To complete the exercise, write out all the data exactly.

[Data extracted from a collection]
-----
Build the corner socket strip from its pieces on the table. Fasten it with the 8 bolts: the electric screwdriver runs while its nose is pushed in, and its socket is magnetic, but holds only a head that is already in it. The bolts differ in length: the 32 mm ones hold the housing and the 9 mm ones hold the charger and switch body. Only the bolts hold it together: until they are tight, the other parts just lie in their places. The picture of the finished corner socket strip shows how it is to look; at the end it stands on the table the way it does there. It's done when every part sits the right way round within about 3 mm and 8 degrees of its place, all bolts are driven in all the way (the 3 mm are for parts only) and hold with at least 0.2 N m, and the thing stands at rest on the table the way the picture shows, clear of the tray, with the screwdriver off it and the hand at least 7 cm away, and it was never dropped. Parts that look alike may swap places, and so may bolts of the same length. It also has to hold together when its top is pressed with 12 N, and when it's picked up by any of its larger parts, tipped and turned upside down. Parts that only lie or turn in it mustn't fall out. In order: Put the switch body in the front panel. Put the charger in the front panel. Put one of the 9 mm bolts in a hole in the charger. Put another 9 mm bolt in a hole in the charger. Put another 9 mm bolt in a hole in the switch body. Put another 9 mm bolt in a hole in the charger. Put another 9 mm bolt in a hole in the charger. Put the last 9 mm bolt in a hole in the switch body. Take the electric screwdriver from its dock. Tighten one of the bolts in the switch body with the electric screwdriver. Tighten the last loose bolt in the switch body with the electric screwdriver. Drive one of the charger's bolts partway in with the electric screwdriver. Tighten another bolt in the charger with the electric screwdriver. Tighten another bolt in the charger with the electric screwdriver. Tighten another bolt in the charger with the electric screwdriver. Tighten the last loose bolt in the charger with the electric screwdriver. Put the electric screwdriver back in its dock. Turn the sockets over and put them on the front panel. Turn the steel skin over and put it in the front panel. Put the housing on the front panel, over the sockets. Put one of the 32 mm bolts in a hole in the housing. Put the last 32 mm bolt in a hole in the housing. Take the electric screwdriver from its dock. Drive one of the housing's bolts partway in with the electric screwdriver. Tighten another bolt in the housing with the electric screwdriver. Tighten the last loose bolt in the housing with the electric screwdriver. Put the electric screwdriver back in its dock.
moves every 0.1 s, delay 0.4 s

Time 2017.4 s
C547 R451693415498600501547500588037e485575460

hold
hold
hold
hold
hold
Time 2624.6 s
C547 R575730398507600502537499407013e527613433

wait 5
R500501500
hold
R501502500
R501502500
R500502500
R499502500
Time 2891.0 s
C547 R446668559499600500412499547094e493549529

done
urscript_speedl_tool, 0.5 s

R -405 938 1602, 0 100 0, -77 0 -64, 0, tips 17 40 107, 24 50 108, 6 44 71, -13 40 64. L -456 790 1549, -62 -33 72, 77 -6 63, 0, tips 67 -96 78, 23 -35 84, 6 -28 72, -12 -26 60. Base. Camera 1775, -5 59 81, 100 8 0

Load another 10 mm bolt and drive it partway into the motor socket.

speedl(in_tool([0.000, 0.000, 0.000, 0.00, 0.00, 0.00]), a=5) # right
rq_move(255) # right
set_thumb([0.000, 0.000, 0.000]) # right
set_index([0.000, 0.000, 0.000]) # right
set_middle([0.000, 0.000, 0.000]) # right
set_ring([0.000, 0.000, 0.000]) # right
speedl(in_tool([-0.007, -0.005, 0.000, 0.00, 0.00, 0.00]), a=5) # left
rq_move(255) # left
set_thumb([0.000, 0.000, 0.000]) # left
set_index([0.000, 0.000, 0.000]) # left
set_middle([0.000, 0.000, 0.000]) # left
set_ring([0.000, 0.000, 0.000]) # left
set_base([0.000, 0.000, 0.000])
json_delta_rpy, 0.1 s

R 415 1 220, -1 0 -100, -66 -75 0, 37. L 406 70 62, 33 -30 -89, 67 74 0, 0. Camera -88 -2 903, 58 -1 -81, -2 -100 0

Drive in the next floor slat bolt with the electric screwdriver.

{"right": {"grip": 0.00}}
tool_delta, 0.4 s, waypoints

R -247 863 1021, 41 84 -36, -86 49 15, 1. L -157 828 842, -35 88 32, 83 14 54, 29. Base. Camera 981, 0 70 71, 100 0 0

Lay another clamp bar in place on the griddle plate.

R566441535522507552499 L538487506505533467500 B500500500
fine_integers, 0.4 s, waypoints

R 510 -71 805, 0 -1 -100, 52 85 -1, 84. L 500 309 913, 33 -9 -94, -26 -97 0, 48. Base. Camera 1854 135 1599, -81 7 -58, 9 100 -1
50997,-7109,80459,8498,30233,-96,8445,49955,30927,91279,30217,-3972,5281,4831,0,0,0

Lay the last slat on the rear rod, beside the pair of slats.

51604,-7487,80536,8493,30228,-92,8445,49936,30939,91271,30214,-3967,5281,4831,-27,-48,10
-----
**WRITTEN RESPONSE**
Build the corner socket strip from its pieces on the table. Fasten it with the 8 bolts: the electric screwdriver runs while its nose is pushed in, and its socket is magnetic, but holds only a head that is already in it. The bolts differ in length: the 32 mm ones hold the housing and the 9 mm ones hold the charger and switch body. Only the bolts hold it together: until they are tight, the other parts just lie in their places. The picture of the finished corner socket strip shows how it is to look; at the end it stands on the table the way it does there. It's done when every part sits the right way round within about 3 mm and 8 degrees of its place, all bolts are driven in all the way (the 3 mm are for parts only) and hold with at least 0.2 N m, and the thing stands at rest on the table the way the picture shows, clear of the tray, with the screwdriver off it and the hand at least 7 cm away, and it was never dropped. Parts that look alike may swap places, and so may bolts of the same length. It also has to hold together when its top is pressed with 12 N, and when it's picked up by any of its larger parts, tipped and turned upside down. Parts that only lie or turn in it mustn't fall out. In order: Put the switch body in the front panel. Put the charger in the front panel. Put one of the 9 mm bolts in a hole in the charger. Put another 9 mm bolt in a hole in the charger. Put another 9 mm bolt in a hole in the switch body. Put another 9 mm bolt in a hole in the charger. Put another 9 mm bolt in a hole in the charger. Put the last 9 mm bolt in a hole in the switch body. Take the electric screwdriver from its dock. Tighten one of the bolts in the switch body with the electric screwdriver. Tighten the last loose bolt in the switch body with the electric screwdriver. Drive one of the charger's bolts partway in with the electric screwdriver. Tighten another bolt in the charger with the electric screwdriver. Tighten another bolt in the charger with the electric screwdriver. Tighten another bolt in the charger with the electric screwdriver. Tighten the last loose bolt in the charger with the electric screwdriver. Put the electric screwdriver back in its dock. Turn the sockets over and put them on the front panel. Turn the steel skin over and put it in the front panel. Put the housing on the front panel, over the sockets. Put one of the 32 mm bolts in a hole in the housing. Put the last 32 mm bolt in a hole in the housing. Take the electric screwdriver from its dock. Drive one of the housing's bolts partway in with the electric screwdriver. Tighten another bolt in the housing with the electric screwdriver. Tighten the last loose bolt in the housing with the electric screwdriver. Put the electric screwdriver back in its dock.
moves every 0.1 s, delay 0.4 s

Time 2017.4 s
C547 R451693415498600501547500588037e485575460

hold
hold
hold
hold
hold
Time 2624.6 s
C547 R575730398507600502537499407013e527613433

wait 5
R500501500
hold
R501502500
R501502500
R500502500
R499502500
Time 2891.0 s
C547 R446668559499600500412499547094e493549529

done
urscript_speedl_tool, 0.5 s

R -405 938 1602, 0 100 0, -77 0 -64, 0, tips 17 40 107, 24 50 108, 6 44 71, -13 40 64. L -456 790 1549, -62 -33 72, 77 -6 63, 0, tips 67 -96 78, 23 -35 84, 6 -28 72, -12 -26 60. Base. Camera 1775, -5 59 81, 100 8 0

Load another 10 mm bolt and drive it partway into the motor socket.

speedl(in_tool([0.000, 0.000, 0.000, 0.00, 0.00, 0.00]), a=5) # right
rq_move(255) # right
set_thumb([0.000, 0.000, 0.000]) # right
set_index([0.000, 0.000, 0.000]) # right
set_middle([0.000, 0.000, 0.000]) # right
set_ring([0.000, 0.000, 0.000]) # right
speedl(in_tool([-0.007, -0.005, 0.000, 0.00, 0.00, 0.00]), a=5) # left
rq_move(255) # left
set_thumb([0.000, 0.000, 0.000]) # left
set_index([0.000, 0.000, 0.000]) # left
set_middle([0.000, 0.000, 0.000]) # left
set_ring([0.000, 0.000, 0.000]) # left
set_base([0.000, 0.000, 0.000])
json_delta_rpy, 0.1 s

R 415 1 220, -1 0 -100, -66 -75 0, 37. L 406 70 62, 33 -30 -89, 67 74 0, 0. Camera -88 -2 903, 58 -1 -81, -2 -100 0

Drive in the next floor slat bolt with the electric screwdriver.

{"right": {"grip": 0.00}}
tool_delta, 0.4 s, waypoints

R -247 863 1021, 41 84 -36, -86 49 15, 1. L -157 828 842, -35 88 32, 83 14 54, 29. Base. Camera 981, 0 70 71, 100 0 0

Lay another clamp bar in place on the griddle plate.

R566441535522507552499 L538487506505533467500 B500500500
fine_integers, 0.4 s, waypoints

R 510 -71 805, 0 -1 -100, 52 85 -1, 84. L 500 309 913, 33 -9 -94, -26 -97 0, 48. Base. Camera 1854 135 1599, -81 7 -58, 9 100 -1
50997,-7109,80459,8498,30233,-96,8445,49955,30927,91279,30217,-3972,5281,4831,0,0,0

Lay the last slat on the rear rod, beside the pair of slats.

51604,-7487,80536,8493,30228,-92,8445,49936,30939,91271,30214,-3967,5281,4831,-27,-48,10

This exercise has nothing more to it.